= Weighted majority algorithm (machine learning) =

Method of using a pool of algorithms

In machine learning, weighted majority algorithm (WMA) is a meta learning algorithm used to construct a compound algorithm from a pool of prediction algorithms, which could be any type of learning algorithms, classifiers, or even real human experts.
The algorithm assumes that we have no prior knowledge about the accuracy of the algorithms in the pool, but there are sufficient reasons to believe that one or more will perform well.

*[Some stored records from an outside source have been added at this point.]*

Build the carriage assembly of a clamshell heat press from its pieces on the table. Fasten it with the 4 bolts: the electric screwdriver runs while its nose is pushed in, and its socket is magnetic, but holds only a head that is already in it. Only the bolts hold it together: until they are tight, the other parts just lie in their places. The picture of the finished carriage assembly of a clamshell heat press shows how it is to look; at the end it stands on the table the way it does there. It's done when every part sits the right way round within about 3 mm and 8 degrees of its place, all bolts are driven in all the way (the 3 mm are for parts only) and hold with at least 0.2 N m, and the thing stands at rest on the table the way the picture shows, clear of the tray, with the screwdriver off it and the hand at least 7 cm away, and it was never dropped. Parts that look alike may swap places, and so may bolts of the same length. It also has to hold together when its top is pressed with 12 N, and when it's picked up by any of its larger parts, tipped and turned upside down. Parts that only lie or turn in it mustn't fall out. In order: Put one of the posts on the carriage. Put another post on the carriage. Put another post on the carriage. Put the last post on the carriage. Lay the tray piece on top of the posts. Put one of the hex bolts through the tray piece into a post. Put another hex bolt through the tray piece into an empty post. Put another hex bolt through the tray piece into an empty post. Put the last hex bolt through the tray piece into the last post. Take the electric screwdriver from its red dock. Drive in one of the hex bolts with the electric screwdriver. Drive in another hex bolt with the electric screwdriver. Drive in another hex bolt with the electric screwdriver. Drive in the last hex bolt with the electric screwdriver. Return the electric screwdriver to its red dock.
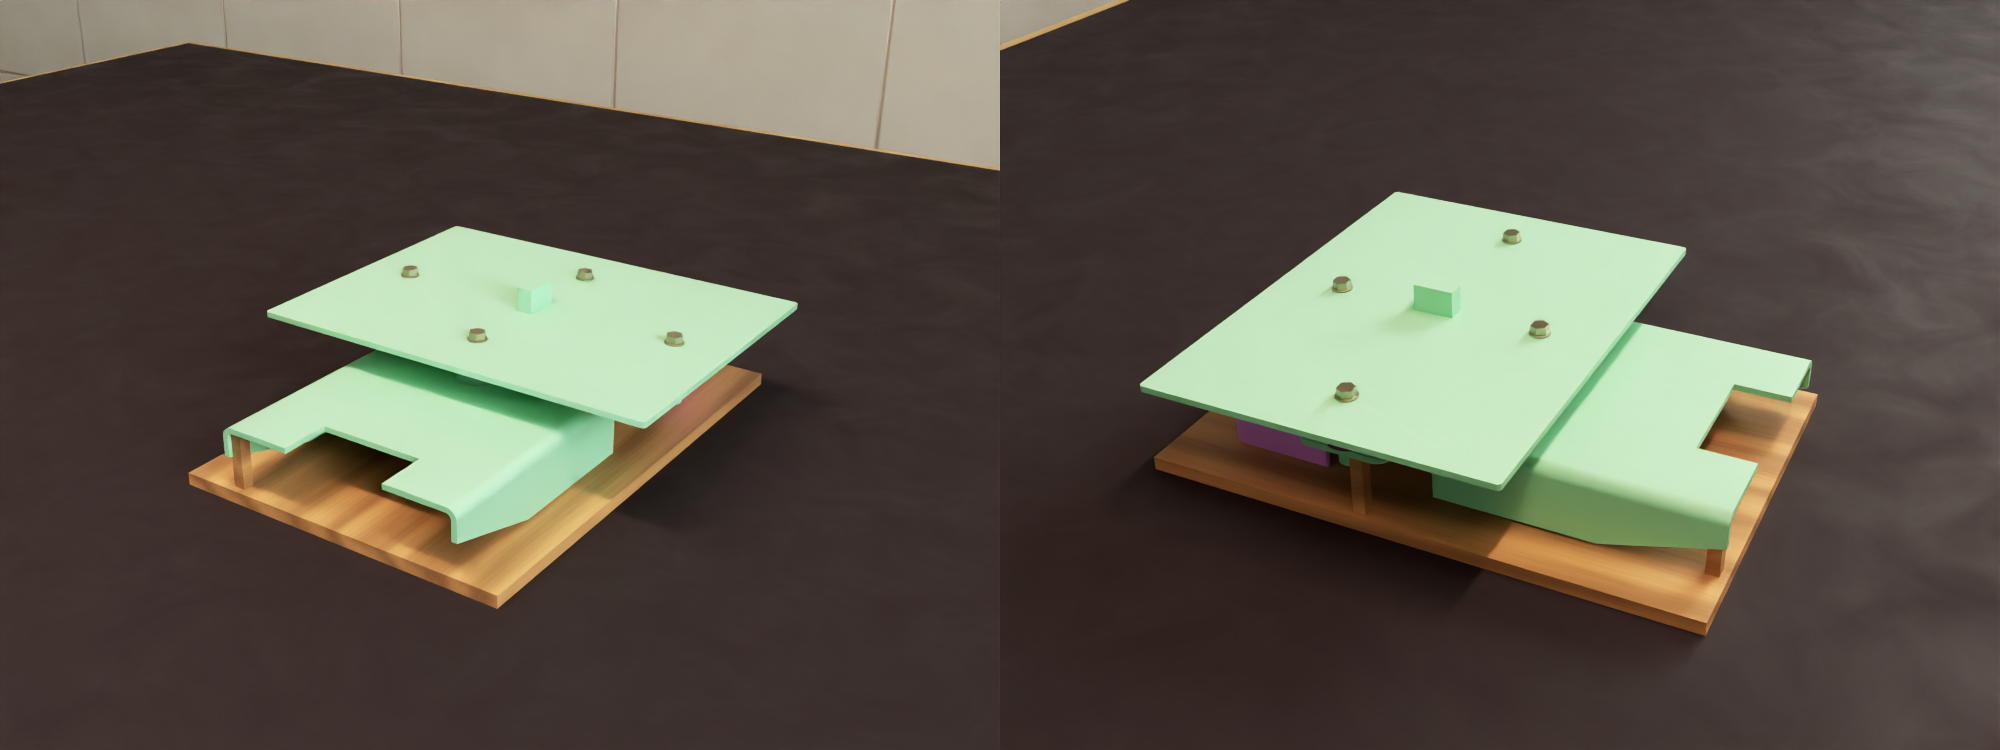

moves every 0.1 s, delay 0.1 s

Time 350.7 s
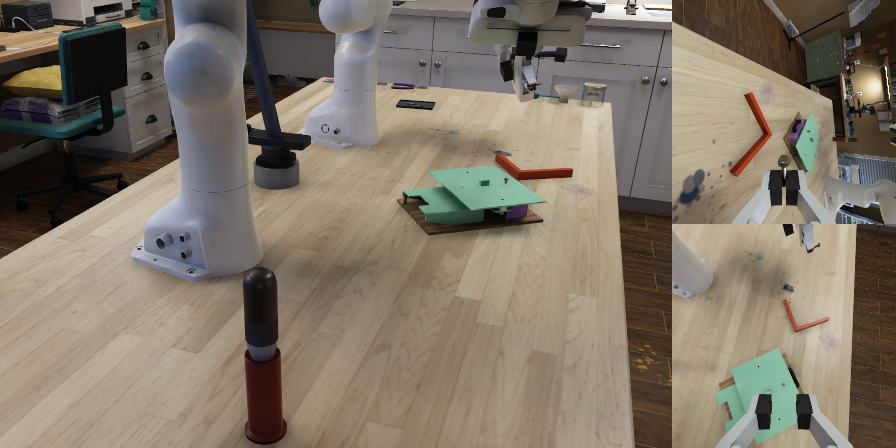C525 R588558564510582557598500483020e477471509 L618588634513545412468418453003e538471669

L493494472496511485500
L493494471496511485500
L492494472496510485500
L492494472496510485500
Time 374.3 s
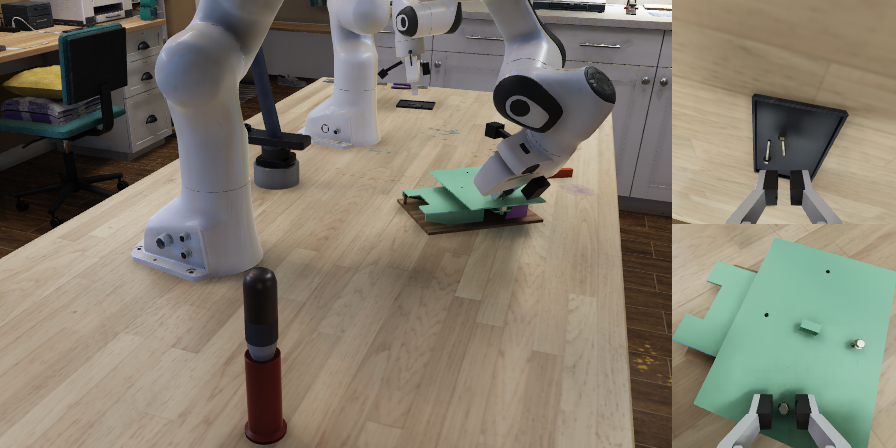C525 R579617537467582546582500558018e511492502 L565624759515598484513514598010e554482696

Assume that the problem is a binary decision problem. To construct the compound algorithm, a positive weight is given to each of the algorithms in the pool. The compound algorithm then collects weighted votes from all the algorithms in the pool, and gives the prediction that has a higher vote. If the compound algorithm makes a mistake, the algorithms in the pool that contributed to the wrong predicting will be discounted by a certain ratio β where 0<β<1.

It can be shown that the upper bounds on the number of mistakes made in a given sequence of predictions from a pool of algorithms $\mathbf{A}$ is

$\mathbf{O(log|A|+m)}$

if one algorithm in $\mathbf{x}_i$ makes at most $\mathbf{m}$ mistakes.

There are many variations of the weighted majority algorithm to handle different situations, like shifting targets, infinite pools, or randomized predictions. The core mechanism remains similar, with the final performances of the compound algorithm bounded by a function of the performance of the specialist (best performing algorithm) in the pool.